Politics › NDC       25.06.2014

NDC censures clash of security personnel at NPP headquarters

The National Democratic Congress (NDC) says a clash between security men on Monday at the New Patriotic Party (NPP) headquarters reflects the opposition party's bad record of transition management.

NDC General Secretary, Johnson Asiedu Nketia, told Joy News on Tuesday he is not surprised at the current internal wrangling raging in the NPP.

“You remember when the first coup d'état happened, when Osagyefo Dr Nkrumah was overthrown, they (NPP) painted every person in the CPP [Nkrumah's party] with the same brush. They chased everybody out.

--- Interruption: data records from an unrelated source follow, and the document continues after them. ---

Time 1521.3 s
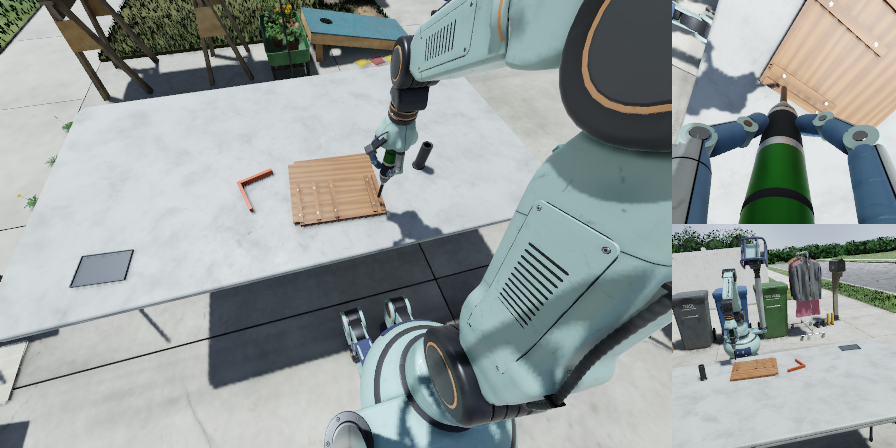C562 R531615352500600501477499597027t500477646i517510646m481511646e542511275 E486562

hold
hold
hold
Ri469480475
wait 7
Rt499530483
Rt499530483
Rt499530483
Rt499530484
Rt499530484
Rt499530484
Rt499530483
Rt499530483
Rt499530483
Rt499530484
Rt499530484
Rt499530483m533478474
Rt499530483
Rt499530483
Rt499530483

The next time they had an opportunity was after the 2000 elections, again that transition became acrimonious because of the way they painted everybody in the then NDC as a criminal”, he said.

According to him, the opposition NPP has turned against each other with the same characteristic poor approach to change with regards to a decision to change its security detail.

Addressing a press conference in Accra earlier on Tuesday, the General Secretary of the NDC, Mr Asiedu Nketia, said Ghana was globally acclaimed as a beacon of multiparty democracy, hence the goings on within the NPP cast a slur on the country's democratic credentials.

He, therefore, called on the new executive of the NPP to protect the interest of the security personnel, whose appointment the party wanted to terminate by giving them enough notice.

He explained that a political party was not an ordinary organisation, since most of the workers were party members doing voluntary services and any action taken to dispense with their service ought to be handled with caution to avoid staining Ghana's democratic credentials.

He  said as a chairman of the  Caucus of General Secretaries of Political Parties in the country, he was also obliged to condemn the action by some of the new executive as a wrongful move, since it was not wrong for workers of a political party to show allegiance to incumbents when it came to internal elections.

There has been festering animosity within New Patriotic Party over the past weeks between the party's leadership and national officers prompting a meeting scheduled Wednesday June 25, 2014 in a bid to quell tempers and restore unity.

The highpoint of the antipathy within the party was Monday's scuffle between two security companies, Magnum Security and Invisible Forces.

Reports suggest unknown group of young men from Magnum Security tried to take over control of the security functions at the NPP head office from Invisible Forces, the regular security detail.

Asiedu-Nketia therefore called on NPP to not allow what happened to recur since, “that behaviour is not democratic and does not conform to the norms and labour rules".

“I rather chose to focus on building a  united party by bringing  on board the factional heads and their supporters to work with the new executive of our party,'' he advised the opposition party leadership.